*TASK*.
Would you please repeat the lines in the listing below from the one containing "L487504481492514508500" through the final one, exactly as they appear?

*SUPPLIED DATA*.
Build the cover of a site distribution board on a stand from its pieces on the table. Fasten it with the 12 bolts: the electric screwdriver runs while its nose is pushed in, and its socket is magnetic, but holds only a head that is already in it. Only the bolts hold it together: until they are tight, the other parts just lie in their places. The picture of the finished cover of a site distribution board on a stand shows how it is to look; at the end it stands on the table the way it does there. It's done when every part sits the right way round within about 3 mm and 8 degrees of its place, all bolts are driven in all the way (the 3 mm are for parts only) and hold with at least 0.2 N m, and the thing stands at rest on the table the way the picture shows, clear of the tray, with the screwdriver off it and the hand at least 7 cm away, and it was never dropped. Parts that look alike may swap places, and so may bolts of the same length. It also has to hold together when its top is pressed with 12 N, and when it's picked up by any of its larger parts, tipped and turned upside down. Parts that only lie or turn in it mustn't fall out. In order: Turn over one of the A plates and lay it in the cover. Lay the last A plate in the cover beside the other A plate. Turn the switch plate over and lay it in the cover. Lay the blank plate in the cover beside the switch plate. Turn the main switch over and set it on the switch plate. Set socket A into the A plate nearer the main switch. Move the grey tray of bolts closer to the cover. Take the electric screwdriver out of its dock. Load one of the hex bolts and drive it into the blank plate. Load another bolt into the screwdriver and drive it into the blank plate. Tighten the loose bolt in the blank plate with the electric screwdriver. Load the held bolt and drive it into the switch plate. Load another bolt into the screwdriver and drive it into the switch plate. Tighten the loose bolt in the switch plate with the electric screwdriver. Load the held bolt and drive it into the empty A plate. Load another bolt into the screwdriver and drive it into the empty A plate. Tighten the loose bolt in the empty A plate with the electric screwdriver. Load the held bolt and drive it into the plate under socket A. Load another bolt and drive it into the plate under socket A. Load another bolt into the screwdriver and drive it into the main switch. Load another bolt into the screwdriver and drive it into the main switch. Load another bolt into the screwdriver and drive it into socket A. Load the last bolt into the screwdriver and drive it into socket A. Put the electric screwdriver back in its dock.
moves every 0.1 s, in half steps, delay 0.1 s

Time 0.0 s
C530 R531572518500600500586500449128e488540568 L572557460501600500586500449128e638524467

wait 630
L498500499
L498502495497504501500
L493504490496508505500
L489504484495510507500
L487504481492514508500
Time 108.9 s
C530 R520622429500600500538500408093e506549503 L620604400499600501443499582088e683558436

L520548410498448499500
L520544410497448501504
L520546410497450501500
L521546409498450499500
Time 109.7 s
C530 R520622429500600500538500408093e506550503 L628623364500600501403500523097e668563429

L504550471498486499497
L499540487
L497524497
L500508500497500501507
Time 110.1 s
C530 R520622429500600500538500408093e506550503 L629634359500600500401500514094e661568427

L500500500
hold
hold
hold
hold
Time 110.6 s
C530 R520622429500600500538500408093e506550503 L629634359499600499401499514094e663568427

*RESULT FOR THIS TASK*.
L487504481492514508500
Time 108.9 s
C530 R520622429500600500538500408093e506549503 L620604400499600501443499582088e683558436

L520548410498448499500
L520544410497448501504
L520546410497450501500
L521546409498450499500
Time 109.7 s
C530 R520622429500600500538500408093e506550503 L628623364500600501403500523097e668563429

L504550471498486499497
L499540487
L497524497
L500508500497500501507
Time 110.1 s
C530 R520622429500600500538500408093e506550503 L629634359500600500401500514094e661568427

L500500500
hold
hold
hold
hold
Time 110.6 s
C530 R520622429500600500538500408093e506550503 L629634359499600499401499514094e663568427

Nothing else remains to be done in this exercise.